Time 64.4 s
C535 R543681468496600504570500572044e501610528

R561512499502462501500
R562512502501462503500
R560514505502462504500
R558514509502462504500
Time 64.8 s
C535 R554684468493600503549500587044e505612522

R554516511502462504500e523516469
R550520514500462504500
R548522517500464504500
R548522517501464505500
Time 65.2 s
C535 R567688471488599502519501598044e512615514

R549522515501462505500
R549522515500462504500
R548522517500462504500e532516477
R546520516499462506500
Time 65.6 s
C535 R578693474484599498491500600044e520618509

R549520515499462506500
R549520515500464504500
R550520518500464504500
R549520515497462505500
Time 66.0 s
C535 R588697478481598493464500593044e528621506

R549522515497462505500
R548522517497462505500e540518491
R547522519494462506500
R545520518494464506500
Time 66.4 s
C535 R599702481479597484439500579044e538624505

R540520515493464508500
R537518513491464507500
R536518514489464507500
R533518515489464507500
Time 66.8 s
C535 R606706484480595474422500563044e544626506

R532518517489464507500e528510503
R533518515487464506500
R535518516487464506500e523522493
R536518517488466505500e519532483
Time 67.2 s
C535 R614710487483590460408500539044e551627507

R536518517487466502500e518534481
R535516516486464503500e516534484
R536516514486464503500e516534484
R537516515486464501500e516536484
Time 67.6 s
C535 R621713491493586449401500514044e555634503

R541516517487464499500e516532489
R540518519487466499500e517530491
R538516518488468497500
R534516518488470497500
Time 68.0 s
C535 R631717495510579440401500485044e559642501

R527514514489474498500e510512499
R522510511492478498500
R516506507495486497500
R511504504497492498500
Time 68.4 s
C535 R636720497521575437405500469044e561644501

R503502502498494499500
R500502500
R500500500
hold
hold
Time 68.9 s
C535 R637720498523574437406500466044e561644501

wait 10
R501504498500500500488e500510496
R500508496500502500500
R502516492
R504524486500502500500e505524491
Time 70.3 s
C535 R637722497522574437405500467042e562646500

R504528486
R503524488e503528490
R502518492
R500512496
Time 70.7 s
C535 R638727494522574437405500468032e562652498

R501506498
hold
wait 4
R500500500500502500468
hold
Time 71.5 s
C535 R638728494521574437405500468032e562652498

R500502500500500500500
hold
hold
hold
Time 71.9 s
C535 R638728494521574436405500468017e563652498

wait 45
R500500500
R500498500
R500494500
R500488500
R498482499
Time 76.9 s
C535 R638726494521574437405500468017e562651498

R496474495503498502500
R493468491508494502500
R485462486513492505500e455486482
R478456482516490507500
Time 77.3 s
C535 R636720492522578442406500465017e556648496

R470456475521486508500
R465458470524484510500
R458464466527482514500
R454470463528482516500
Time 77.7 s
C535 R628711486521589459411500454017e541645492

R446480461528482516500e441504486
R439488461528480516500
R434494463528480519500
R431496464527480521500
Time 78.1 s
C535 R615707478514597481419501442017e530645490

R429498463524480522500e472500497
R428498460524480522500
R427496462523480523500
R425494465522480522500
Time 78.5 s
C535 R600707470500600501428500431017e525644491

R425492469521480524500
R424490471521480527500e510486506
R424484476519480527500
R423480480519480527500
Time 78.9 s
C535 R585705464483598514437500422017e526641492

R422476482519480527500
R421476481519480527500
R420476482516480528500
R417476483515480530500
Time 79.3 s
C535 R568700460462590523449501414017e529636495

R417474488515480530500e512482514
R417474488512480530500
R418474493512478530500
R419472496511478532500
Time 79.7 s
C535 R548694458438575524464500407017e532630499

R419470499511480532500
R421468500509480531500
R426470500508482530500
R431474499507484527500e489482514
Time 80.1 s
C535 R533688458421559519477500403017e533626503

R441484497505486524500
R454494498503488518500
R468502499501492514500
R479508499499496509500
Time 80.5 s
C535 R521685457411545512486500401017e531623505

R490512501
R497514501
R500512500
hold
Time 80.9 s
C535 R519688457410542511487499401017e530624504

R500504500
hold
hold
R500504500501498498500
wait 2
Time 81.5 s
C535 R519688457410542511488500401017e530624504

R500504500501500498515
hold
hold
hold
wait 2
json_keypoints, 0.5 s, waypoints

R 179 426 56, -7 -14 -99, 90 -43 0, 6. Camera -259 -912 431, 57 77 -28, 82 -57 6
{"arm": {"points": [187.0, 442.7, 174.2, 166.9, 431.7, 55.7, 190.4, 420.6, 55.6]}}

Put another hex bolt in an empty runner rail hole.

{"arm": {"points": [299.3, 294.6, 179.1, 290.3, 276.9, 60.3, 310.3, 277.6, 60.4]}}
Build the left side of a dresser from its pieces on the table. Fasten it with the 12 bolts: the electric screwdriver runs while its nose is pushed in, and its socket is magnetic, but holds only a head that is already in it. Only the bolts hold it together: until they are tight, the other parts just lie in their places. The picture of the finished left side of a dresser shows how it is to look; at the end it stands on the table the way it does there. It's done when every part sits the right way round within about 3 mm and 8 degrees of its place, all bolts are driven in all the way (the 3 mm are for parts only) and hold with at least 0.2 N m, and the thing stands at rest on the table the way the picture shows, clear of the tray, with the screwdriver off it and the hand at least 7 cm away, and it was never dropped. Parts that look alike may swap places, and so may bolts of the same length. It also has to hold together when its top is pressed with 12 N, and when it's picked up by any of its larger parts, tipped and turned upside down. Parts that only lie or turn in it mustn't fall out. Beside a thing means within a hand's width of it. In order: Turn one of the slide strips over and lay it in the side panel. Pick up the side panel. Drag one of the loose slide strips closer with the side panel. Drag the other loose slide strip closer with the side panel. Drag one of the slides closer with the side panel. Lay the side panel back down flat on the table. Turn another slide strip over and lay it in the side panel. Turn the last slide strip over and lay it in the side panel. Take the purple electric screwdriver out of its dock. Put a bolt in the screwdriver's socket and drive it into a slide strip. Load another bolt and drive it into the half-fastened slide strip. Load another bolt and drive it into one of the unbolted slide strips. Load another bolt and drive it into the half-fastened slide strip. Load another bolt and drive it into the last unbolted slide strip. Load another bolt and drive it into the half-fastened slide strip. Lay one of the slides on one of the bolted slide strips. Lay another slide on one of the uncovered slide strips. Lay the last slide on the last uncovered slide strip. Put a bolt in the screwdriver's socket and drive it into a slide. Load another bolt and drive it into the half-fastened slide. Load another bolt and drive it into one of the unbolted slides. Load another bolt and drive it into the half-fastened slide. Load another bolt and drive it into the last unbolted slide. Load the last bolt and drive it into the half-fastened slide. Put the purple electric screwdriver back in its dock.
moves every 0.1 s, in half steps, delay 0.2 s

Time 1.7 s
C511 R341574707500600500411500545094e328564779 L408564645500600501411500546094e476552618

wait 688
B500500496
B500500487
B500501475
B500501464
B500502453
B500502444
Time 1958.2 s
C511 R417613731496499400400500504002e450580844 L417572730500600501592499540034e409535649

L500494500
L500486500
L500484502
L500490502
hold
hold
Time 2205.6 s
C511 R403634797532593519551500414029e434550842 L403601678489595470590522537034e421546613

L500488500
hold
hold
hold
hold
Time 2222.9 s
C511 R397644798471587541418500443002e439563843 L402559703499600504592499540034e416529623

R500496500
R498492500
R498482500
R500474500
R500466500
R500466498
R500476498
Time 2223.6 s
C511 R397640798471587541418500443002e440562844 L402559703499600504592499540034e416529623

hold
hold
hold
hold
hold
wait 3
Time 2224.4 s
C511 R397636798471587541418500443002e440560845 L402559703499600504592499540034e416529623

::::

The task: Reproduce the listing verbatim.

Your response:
Time 64.4 s
C535 R543681468496600504570500572044e501610528

R561512499502462501500
R562512502501462503500
R560514505502462504500
R558514509502462504500
Time 64.8 s
C535 R554684468493600503549500587044e505612522

R554516511502462504500e523516469
R550520514500462504500
R548522517500464504500
R548522517501464505500
Time 65.2 s
C535 R567688471488599502519501598044e512615514

R549522515501462505500
R549522515500462504500
R548522517500462504500e532516477
R546520516499462506500
Time 65.6 s
C535 R578693474484599498491500600044e520618509

R549520515499462506500
R549520515500464504500
R550520518500464504500
R549520515497462505500
Time 66.0 s
C535 R588697478481598493464500593044e528621506

R549522515497462505500
R548522517497462505500e540518491
R547522519494462506500
R545520518494464506500
Time 66.4 s
C535 R599702481479597484439500579044e538624505

R540520515493464508500
R537518513491464507500
R536518514489464507500
R533518515489464507500
Time 66.8 s
C535 R606706484480595474422500563044e544626506

R532518517489464507500e528510503
R533518515487464506500
R535518516487464506500e523522493
R536518517488466505500e519532483
Time 67.2 s
C535 R614710487483590460408500539044e551627507

R536518517487466502500e518534481
R535516516486464503500e516534484
R536516514486464503500e516534484
R537516515486464501500e516536484
Time 67.6 s
C535 R621713491493586449401500514044e555634503

R541516517487464499500e516532489
R540518519487466499500e517530491
R538516518488468497500
R534516518488470497500
Time 68.0 s
C535 R631717495510579440401500485044e559642501

R527514514489474498500e510512499
R522510511492478498500
R516506507495486497500
R511504504497492498500
Time 68.4 s
C535 R636720497521575437405500469044e561644501

R503502502498494499500
R500502500
R500500500
hold
hold
Time 68.9 s
C535 R637720498523574437406500466044e561644501

wait 10
R501504498500500500488e500510496
R500508496500502500500
R502516492
R504524486500502500500e505524491
Time 70.3 s
C535 R637722497522574437405500467042e562646500

R504528486
R503524488e503528490
R502518492
R500512496
Time 70.7 s
C535 R638727494522574437405500468032e562652498

R501506498
hold
wait 4
R500500500500502500468
hold
Time 71.5 s
C535 R638728494521574437405500468032e562652498

R500502500500500500500
hold
hold
hold
Time 71.9 s
C535 R638728494521574436405500468017e563652498

wait 45
R500500500
R500498500
R500494500
R500488500
R498482499
Time 76.9 s
C535 R638726494521574437405500468017e562651498

R496474495503498502500
R493468491508494502500
R485462486513492505500e455486482
R478456482516490507500
Time 77.3 s
C535 R636720492522578442406500465017e556648496

R470456475521486508500
R465458470524484510500
R458464466527482514500
R454470463528482516500
Time 77.7 s
C535 R628711486521589459411500454017e541645492

R446480461528482516500e441504486
R439488461528480516500
R434494463528480519500
R431496464527480521500
Time 78.1 s
C535 R615707478514597481419501442017e530645490

R429498463524480522500e472500497
R428498460524480522500
R427496462523480523500
R425494465522480522500
Time 78.5 s
C535 R600707470500600501428500431017e525644491

R425492469521480524500
R424490471521480527500e510486506
R424484476519480527500
R423480480519480527500
Time 78.9 s
C535 R585705464483598514437500422017e526641492

R422476482519480527500
R421476481519480527500
R420476482516480528500
R417476483515480530500
Time 79.3 s
C535 R568700460462590523449501414017e529636495

R417474488515480530500e512482514
R417474488512480530500
R418474493512478530500
R419472496511478532500
Time 79.7 s
C535 R548694458438575524464500407017e532630499

R419470499511480532500
R421468500509480531500
R426470500508482530500
R431474499507484527500e489482514
Time 80.1 s
C535 R533688458421559519477500403017e533626503

R441484497505486524500
R454494498503488518500
R468502499501492514500
R479508499499496509500
Time 80.5 s
C535 R521685457411545512486500401017e531623505

R490512501
R497514501
R500512500
hold
Time 80.9 s
C535 R519688457410542511487499401017e530624504

R500504500
hold
hold
R500504500501498498500
wait 2
Time 81.5 s
C535 R519688457410542511488500401017e530624504

R500504500501500498515
hold
hold
hold
wait 2
json_keypoints, 0.5 s, waypoints

R 179 426 56, -7 -14 -99, 90 -43 0, 6. Camera -259 -912 431, 57 77 -28, 82 -57 6
{"arm": {"points": [187.0, 442.7, 174.2, 166.9, 431.7, 55.7, 190.4, 420.6, 55.6]}}

Put another hex bolt in an empty runner rail hole.

{"arm": {"points": [299.3, 294.6, 179.1, 290.3, 276.9, 60.3, 310.3, 277.6, 60.4]}}
Build the left side of a dresser from its pieces on the table. Fasten it with the 12 bolts: the electric screwdriver runs while its nose is pushed in, and its socket is magnetic, but holds only a head that is already in it. Only the bolts hold it together: until they are tight, the other parts just lie in their places. The picture of the finished left side of a dresser shows how it is to look; at the end it stands on the table the way it does there. It's done when every part sits the right way round within about 3 mm and 8 degrees of its place, all bolts are driven in all the way (the 3 mm are for parts only) and hold with at least 0.2 N m, and the thing stands at rest on the table the way the picture shows, clear of the tray, with the screwdriver off it and the hand at least 7 cm away, and it was never dropped. Parts that look alike may swap places, and so may bolts of the same length. It also has to hold together when its top is pressed with 12 N, and when it's picked up by any of its larger parts, tipped and turned upside down. Parts that only lie or turn in it mustn't fall out. Beside a thing means within a hand's width of it. In order: Turn one of the slide strips over and lay it in the side panel. Pick up the side panel. Drag one of the loose slide strips closer with the side panel. Drag the other loose slide strip closer with the side panel. Drag one of the slides closer with the side panel. Lay the side panel back down flat on the table. Turn another slide strip over and lay it in the side panel. Turn the last slide strip over and lay it in the side panel. Take the purple electric screwdriver out of its dock. Put a bolt in the screwdriver's socket and drive it into a slide strip. Load another bolt and drive it into the half-fastened slide strip. Load another bolt and drive it into one of the unbolted slide strips. Load another bolt and drive it into the half-fastened slide strip. Load another bolt and drive it into the last unbolted slide strip. Load another bolt and drive it into the half-fastened slide strip. Lay one of the slides on one of the bolted slide strips. Lay another slide on one of the uncovered slide strips. Lay the last slide on the last uncovered slide strip. Put a bolt in the screwdriver's socket and drive it into a slide. Load another bolt and drive it into the half-fastened slide. Load another bolt and drive it into one of the unbolted slides. Load another bolt and drive it into the half-fastened slide. Load another bolt and drive it into the last unbolted slide. Load the last bolt and drive it into the half-fastened slide. Put the purple electric screwdriver back in its dock.
moves every 0.1 s, in half steps, delay 0.2 s

Time 1.7 s
C511 R341574707500600500411500545094e328564779 L408564645500600501411500546094e476552618

wait 688
B500500496
B500500487
B500501475
B500501464
B500502453
B500502444
Time 1958.2 s
C511 R417613731496499400400500504002e450580844 L417572730500600501592499540034e409535649

L500494500
L500486500
L500484502
L500490502
hold
hold
Time 2205.6 s
C511 R403634797532593519551500414029e434550842 L403601678489595470590522537034e421546613

L500488500
hold
hold
hold
hold
Time 2222.9 s
C511 R397644798471587541418500443002e439563843 L402559703499600504592499540034e416529623

R500496500
R498492500
R498482500
R500474500
R500466500
R500466498
R500476498
Time 2223.6 s
C511 R397640798471587541418500443002e440562844 L402559703499600504592499540034e416529623

hold
hold
hold
hold
hold
wait 3
Time 2224.4 s
C511 R397636798471587541418500443002e440560845 L402559703499600504592499540034e416529623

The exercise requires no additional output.